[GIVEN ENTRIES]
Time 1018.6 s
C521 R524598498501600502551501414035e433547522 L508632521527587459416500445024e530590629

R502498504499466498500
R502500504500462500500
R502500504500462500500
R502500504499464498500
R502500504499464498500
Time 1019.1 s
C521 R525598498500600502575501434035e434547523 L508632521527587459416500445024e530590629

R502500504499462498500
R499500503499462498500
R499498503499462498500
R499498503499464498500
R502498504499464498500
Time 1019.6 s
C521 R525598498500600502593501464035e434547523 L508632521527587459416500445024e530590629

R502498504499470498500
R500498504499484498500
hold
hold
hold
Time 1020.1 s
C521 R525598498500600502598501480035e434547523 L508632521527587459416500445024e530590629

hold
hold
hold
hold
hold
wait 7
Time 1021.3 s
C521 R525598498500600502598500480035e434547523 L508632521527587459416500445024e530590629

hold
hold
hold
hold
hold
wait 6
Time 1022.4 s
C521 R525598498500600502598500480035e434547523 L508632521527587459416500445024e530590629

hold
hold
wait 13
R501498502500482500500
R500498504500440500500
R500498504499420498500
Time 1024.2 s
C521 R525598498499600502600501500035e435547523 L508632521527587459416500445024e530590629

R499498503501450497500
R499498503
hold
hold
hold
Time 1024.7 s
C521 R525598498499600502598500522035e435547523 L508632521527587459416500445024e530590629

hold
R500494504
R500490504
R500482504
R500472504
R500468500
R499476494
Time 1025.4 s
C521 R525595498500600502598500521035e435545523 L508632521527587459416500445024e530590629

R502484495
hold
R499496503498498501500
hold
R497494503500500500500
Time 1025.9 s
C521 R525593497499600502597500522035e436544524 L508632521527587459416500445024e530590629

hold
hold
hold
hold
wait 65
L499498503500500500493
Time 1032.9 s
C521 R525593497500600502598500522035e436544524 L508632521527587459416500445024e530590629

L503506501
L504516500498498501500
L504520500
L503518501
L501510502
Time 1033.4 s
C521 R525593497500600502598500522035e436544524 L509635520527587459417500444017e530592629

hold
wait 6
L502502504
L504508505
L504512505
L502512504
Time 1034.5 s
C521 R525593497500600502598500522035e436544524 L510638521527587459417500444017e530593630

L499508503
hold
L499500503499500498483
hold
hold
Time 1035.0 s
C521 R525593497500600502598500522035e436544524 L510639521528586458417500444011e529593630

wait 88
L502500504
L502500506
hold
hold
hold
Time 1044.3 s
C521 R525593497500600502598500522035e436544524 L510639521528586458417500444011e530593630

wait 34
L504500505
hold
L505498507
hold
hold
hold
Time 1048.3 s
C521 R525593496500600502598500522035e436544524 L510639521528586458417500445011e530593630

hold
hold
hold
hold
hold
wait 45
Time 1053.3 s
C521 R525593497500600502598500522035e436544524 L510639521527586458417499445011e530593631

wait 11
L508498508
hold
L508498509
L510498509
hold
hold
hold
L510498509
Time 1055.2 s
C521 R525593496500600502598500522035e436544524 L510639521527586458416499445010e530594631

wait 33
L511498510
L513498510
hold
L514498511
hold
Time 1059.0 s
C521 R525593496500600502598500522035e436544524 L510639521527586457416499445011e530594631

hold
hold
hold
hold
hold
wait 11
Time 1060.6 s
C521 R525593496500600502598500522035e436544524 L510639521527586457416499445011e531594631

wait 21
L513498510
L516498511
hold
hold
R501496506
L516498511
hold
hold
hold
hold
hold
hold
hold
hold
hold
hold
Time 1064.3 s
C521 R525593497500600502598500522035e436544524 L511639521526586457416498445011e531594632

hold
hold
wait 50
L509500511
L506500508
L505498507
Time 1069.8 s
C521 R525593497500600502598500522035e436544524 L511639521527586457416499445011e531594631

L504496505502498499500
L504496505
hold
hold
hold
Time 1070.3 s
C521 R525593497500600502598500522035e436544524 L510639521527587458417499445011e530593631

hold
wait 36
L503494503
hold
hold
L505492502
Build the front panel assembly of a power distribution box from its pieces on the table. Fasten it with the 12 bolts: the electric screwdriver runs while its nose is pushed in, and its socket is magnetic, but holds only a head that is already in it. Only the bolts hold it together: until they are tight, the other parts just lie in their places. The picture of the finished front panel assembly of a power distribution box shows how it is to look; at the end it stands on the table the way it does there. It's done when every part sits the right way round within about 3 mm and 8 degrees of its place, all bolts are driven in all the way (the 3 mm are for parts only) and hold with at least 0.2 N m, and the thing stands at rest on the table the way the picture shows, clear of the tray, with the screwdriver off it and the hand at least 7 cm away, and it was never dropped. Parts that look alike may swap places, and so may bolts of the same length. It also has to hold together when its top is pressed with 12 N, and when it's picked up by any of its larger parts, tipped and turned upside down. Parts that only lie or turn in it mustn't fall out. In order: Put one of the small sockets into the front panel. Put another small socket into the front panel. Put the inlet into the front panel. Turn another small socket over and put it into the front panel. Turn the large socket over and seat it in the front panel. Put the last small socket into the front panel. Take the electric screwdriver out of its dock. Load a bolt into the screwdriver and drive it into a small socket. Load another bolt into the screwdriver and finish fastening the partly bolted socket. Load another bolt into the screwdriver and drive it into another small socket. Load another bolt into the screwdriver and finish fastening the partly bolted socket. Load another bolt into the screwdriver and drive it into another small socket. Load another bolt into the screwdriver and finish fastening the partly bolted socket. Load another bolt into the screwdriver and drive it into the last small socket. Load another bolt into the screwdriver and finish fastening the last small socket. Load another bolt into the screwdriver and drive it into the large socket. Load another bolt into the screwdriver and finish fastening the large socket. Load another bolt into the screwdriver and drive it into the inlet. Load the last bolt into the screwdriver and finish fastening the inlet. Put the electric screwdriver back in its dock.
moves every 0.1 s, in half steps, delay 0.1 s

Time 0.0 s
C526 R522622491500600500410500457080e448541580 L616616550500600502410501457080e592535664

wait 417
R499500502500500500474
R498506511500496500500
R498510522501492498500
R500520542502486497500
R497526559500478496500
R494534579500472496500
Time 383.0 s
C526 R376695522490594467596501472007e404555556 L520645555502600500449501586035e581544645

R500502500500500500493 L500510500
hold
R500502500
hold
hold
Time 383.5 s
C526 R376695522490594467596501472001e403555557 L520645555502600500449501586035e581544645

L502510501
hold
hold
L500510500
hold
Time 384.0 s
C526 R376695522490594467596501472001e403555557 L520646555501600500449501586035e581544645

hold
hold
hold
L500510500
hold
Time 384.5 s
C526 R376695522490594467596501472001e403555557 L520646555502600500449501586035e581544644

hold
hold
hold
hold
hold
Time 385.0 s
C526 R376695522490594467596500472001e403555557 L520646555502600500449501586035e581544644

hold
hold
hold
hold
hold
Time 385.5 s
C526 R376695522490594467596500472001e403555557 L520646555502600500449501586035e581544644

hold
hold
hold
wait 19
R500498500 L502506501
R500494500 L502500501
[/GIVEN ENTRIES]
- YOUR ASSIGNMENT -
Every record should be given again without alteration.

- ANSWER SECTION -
Time 1018.6 s
C521 R524598498501600502551501414035e433547522 L508632521527587459416500445024e530590629

R502498504499466498500
R502500504500462500500
R502500504500462500500
R502500504499464498500
R502500504499464498500
Time 1019.1 s
C521 R525598498500600502575501434035e434547523 L508632521527587459416500445024e530590629

R502500504499462498500
R499500503499462498500
R499498503499462498500
R499498503499464498500
R502498504499464498500
Time 1019.6 s
C521 R525598498500600502593501464035e434547523 L508632521527587459416500445024e530590629

R502498504499470498500
R500498504499484498500
hold
hold
hold
Time 1020.1 s
C521 R525598498500600502598501480035e434547523 L508632521527587459416500445024e530590629

hold
hold
hold
hold
hold
wait 7
Time 1021.3 s
C521 R525598498500600502598500480035e434547523 L508632521527587459416500445024e530590629

hold
hold
hold
hold
hold
wait 6
Time 1022.4 s
C521 R525598498500600502598500480035e434547523 L508632521527587459416500445024e530590629

hold
hold
wait 13
R501498502500482500500
R500498504500440500500
R500498504499420498500
Time 1024.2 s
C521 R525598498499600502600501500035e435547523 L508632521527587459416500445024e530590629

R499498503501450497500
R499498503
hold
hold
hold
Time 1024.7 s
C521 R525598498499600502598500522035e435547523 L508632521527587459416500445024e530590629

hold
R500494504
R500490504
R500482504
R500472504
R500468500
R499476494
Time 1025.4 s
C521 R525595498500600502598500521035e435545523 L508632521527587459416500445024e530590629

R502484495
hold
R499496503498498501500
hold
R497494503500500500500
Time 1025.9 s
C521 R525593497499600502597500522035e436544524 L508632521527587459416500445024e530590629

hold
hold
hold
hold
wait 65
L499498503500500500493
Time 1032.9 s
C521 R525593497500600502598500522035e436544524 L508632521527587459416500445024e530590629

L503506501
L504516500498498501500
L504520500
L503518501
L501510502
Time 1033.4 s
C521 R525593497500600502598500522035e436544524 L509635520527587459417500444017e530592629

hold
wait 6
L502502504
L504508505
L504512505
L502512504
Time 1034.5 s
C521 R525593497500600502598500522035e436544524 L510638521527587459417500444017e530593630

L499508503
hold
L499500503499500498483
hold
hold
Time 1035.0 s
C521 R525593497500600502598500522035e436544524 L510639521528586458417500444011e529593630

wait 88
L502500504
L502500506
hold
hold
hold
Time 1044.3 s
C521 R525593497500600502598500522035e436544524 L510639521528586458417500444011e530593630

wait 34
L504500505
hold
L505498507
hold
hold
hold
Time 1048.3 s
C521 R525593496500600502598500522035e436544524 L510639521528586458417500445011e530593630

hold
hold
hold
hold
hold
wait 45
Time 1053.3 s
C521 R525593497500600502598500522035e436544524 L510639521527586458417499445011e530593631

wait 11
L508498508
hold
L508498509
L510498509
hold
hold
hold
L510498509
Time 1055.2 s
C521 R525593496500600502598500522035e436544524 L510639521527586458416499445010e530594631

wait 33
L511498510
L513498510
hold
L514498511
hold
Time 1059.0 s
C521 R525593496500600502598500522035e436544524 L510639521527586457416499445011e530594631

hold
hold
hold
hold
hold
wait 11
Time 1060.6 s
C521 R525593496500600502598500522035e436544524 L510639521527586457416499445011e531594631

wait 21
L513498510
L516498511
hold
hold
R501496506
L516498511
hold
hold
hold
hold
hold
hold
hold
hold
hold
hold
Time 1064.3 s
C521 R525593497500600502598500522035e436544524 L511639521526586457416498445011e531594632

hold
hold
wait 50
L509500511
L506500508
L505498507
Time 1069.8 s
C521 R525593497500600502598500522035e436544524 L511639521527586457416499445011e531594631

L504496505502498499500
L504496505
hold
hold
hold
Time 1070.3 s
C521 R525593497500600502598500522035e436544524 L510639521527587458417499445011e530593631

hold
wait 36
L503494503
hold
hold
L505492502
Build the front panel assembly of a power distribution box from its pieces on the table. Fasten it with the 12 bolts: the electric screwdriver runs while its nose is pushed in, and its socket is magnetic, but holds only a head that is already in it. Only the bolts hold it together: until they are tight, the other parts just lie in their places. The picture of the finished front panel assembly of a power distribution box shows how it is to look; at the end it stands on the table the way it does there. It's done when every part sits the right way round within about 3 mm and 8 degrees of its place, all bolts are driven in all the way (the 3 mm are for parts only) and hold with at least 0.2 N m, and the thing stands at rest on the table the way the picture shows, clear of the tray, with the screwdriver off it and the hand at least 7 cm away, and it was never dropped. Parts that look alike may swap places, and so may bolts of the same length. It also has to hold together when its top is pressed with 12 N, and when it's picked up by any of its larger parts, tipped and turned upside down. Parts that only lie or turn in it mustn't fall out. In order: Put one of the small sockets into the front panel. Put another small socket into the front panel. Put the inlet into the front panel. Turn another small socket over and put it into the front panel. Turn the large socket over and seat it in the front panel. Put the last small socket into the front panel. Take the electric screwdriver out of its dock. Load a bolt into the screwdriver and drive it into a small socket. Load another bolt into the screwdriver and finish fastening the partly bolted socket. Load another bolt into the screwdriver and drive it into another small socket. Load another bolt into the screwdriver and finish fastening the partly bolted socket. Load another bolt into the screwdriver and drive it into another small socket. Load another bolt into the screwdriver and finish fastening the partly bolted socket. Load another bolt into the screwdriver and drive it into the last small socket. Load another bolt into the screwdriver and finish fastening the last small socket. Load another bolt into the screwdriver and drive it into the large socket. Load another bolt into the screwdriver and finish fastening the large socket. Load another bolt into the screwdriver and drive it into the inlet. Load the last bolt into the screwdriver and finish fastening the inlet. Put the electric screwdriver back in its dock.
moves every 0.1 s, in half steps, delay 0.1 s

Time 0.0 s
C526 R522622491500600500410500457080e448541580 L616616550500600502410501457080e592535664

wait 417
R499500502500500500474
R498506511500496500500
R498510522501492498500
R500520542502486497500
R497526559500478496500
R494534579500472496500
Time 383.0 s
C526 R376695522490594467596501472007e404555556 L520645555502600500449501586035e581544645

R500502500500500500493 L500510500
hold
R500502500
hold
hold
Time 383.5 s
C526 R376695522490594467596501472001e403555557 L520645555502600500449501586035e581544645

L502510501
hold
hold
L500510500
hold
Time 384.0 s
C526 R376695522490594467596501472001e403555557 L520646555501600500449501586035e581544645

hold
hold
hold
L500510500
hold
Time 384.5 s
C526 R376695522490594467596501472001e403555557 L520646555502600500449501586035e581544644

hold
hold
hold
hold
hold
Time 385.0 s
C526 R376695522490594467596500472001e403555557 L520646555502600500449501586035e581544644

hold
hold
hold
hold
hold
Time 385.5 s
C526 R376695522490594467596500472001e403555557 L520646555502600500449501586035e581544644

hold
hold
hold
wait 19
R500498500 L502506501
R500494500 L502500501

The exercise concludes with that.